The nitrate-copper sequence demonstrates a struggle between the Chilean government and foreign entities that continues today. Nitrate’s original privatization was ultimately split by state interests into a public-private partnership. Copper started off private, turned public under Allende, and then reverted partially to quasi-private control. Given Boric’s current plans to nationalize the lithium industry, the debate over private and public control remains an important but unsettled issue at a time when the world is entering an era of clean energy technologies which demands and depends on reliable and profitable resources such as lithium.

The future of Chile’s mineral industry remains uncertain, but its path will likely be different from that of the United States, another lithium-producing country. The United States has effectively entrusted the private sector with its mining needs, with companies such as Standard Oil, U.S. Steel, and Anaconda Copper dominating domestic and international markets. Yet, Chile’s major suppliers have historically shifted between public and private ownership, making a stable long-term economic strategy precarious. Additionally, the United States has historically been a larger financer than borrower regarding industrial development—something that cannot be said about Chile—which has facilitated American control over financial management decisions. Anaconda Copper’s prioritization of its copper profits over its workers and the Guggenheims’ collusion with the Hoover administration represent two examples of the effects that neoliberal imperialist interests have had on Chilean society.
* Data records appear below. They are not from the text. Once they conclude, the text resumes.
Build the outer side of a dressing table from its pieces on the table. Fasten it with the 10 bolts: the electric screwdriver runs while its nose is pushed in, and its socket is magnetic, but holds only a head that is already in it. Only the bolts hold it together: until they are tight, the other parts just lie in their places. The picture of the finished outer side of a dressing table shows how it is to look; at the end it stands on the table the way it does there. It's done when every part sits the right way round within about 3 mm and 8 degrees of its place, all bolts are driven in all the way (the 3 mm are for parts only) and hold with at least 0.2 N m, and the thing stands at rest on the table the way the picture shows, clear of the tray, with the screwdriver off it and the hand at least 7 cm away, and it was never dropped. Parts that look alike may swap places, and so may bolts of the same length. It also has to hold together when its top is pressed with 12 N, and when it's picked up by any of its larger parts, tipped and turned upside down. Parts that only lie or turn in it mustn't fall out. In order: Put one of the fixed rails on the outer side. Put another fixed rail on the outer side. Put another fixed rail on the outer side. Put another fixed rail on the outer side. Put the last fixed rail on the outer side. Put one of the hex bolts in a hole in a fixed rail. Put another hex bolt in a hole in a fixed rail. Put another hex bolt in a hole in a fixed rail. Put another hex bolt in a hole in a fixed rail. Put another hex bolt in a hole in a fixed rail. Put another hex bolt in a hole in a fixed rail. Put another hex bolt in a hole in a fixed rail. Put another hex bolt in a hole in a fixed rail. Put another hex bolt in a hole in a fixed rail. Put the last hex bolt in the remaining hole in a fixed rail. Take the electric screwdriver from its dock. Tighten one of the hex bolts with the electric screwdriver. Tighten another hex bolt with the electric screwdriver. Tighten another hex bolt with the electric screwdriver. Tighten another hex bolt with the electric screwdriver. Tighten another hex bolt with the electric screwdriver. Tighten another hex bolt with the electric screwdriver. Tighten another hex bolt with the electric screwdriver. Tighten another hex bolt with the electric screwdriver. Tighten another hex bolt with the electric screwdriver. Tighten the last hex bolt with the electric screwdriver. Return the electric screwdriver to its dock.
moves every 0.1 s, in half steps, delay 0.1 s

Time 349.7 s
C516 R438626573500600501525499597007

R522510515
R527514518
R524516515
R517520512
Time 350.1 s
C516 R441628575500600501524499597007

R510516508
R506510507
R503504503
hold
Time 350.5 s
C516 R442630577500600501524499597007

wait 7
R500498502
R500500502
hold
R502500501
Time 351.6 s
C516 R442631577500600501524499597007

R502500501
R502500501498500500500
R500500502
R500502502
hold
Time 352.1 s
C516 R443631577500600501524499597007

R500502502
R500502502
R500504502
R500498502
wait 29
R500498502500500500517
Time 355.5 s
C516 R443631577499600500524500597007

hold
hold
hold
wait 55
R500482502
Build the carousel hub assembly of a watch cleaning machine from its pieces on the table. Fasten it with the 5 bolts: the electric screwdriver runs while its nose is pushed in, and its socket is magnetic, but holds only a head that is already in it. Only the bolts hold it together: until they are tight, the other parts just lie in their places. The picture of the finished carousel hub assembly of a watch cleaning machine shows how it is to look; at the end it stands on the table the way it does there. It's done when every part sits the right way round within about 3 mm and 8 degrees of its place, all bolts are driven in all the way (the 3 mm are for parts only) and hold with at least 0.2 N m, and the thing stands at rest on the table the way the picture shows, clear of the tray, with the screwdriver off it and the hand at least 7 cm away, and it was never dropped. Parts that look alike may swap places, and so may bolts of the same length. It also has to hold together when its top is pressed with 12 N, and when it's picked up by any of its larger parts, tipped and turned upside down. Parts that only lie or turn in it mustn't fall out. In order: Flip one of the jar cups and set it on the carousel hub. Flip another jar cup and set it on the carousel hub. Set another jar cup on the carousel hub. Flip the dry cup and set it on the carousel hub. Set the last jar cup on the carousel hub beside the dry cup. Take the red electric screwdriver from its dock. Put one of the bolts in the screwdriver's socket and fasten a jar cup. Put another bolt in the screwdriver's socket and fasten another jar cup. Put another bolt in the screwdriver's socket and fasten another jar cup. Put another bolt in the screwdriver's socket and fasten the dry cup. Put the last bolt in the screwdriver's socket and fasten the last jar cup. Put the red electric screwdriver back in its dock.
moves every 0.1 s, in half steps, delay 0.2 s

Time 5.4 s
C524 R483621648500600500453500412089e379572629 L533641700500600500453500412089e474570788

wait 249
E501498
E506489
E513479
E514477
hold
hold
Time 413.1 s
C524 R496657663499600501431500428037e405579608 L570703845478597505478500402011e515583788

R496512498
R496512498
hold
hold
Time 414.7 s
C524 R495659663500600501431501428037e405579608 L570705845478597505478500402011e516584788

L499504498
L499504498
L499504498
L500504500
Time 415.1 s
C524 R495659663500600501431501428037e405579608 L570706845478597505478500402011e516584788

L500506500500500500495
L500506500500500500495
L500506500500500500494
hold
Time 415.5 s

Chile’s nationalization efforts can be seen as a defense mechanism against American forces which could result in a different economic trajectory, one that prioritizes national well-being and security.

The battle between nationalization and foreign investment could also produce other modes of development. For example, domestic Chilean capital could gain influence in the lithium market and drive out international competitors that have historically owned nitrate and copper mines. Sociedad Química y Minera de Chile (SQM), one of the world’s top five lithium producers, began as a private-public enterprise, then became entirely publicly owned before privatizing fully in 1983, with controversial Chilean billionaire Julio Ponce Lerou the principal investor. This approach may allow Chileans to reap greater rewards from their natural resources, but the corruption associated with financiers like the Guggenheims and John Thomas North is unlikely to disappear simply with the transition to domestic private ownership.

As new mining projects emerge in Chile, economic and geopolitical interests raise prudent opportunities. Electric vehicle proliferation has resulted in a rapid increase in demand for lithium and a new age for Chilean mining. Most recently, the Boric-led government has adopted a nationalization strategy through regulation and tax hikes. Yet, Chile’s historical vacillation between private and public hands could breed lasting instability, which may engender geopolitical challenges between Chile and its trading partners. However, the history of wavering mining policy in Chile should not preclude investment into the Chilean mining industry, but rather encourage investors and politicians to study this history carefully to determine what development strategies work best for both Chileans and the rest of the world moving forward.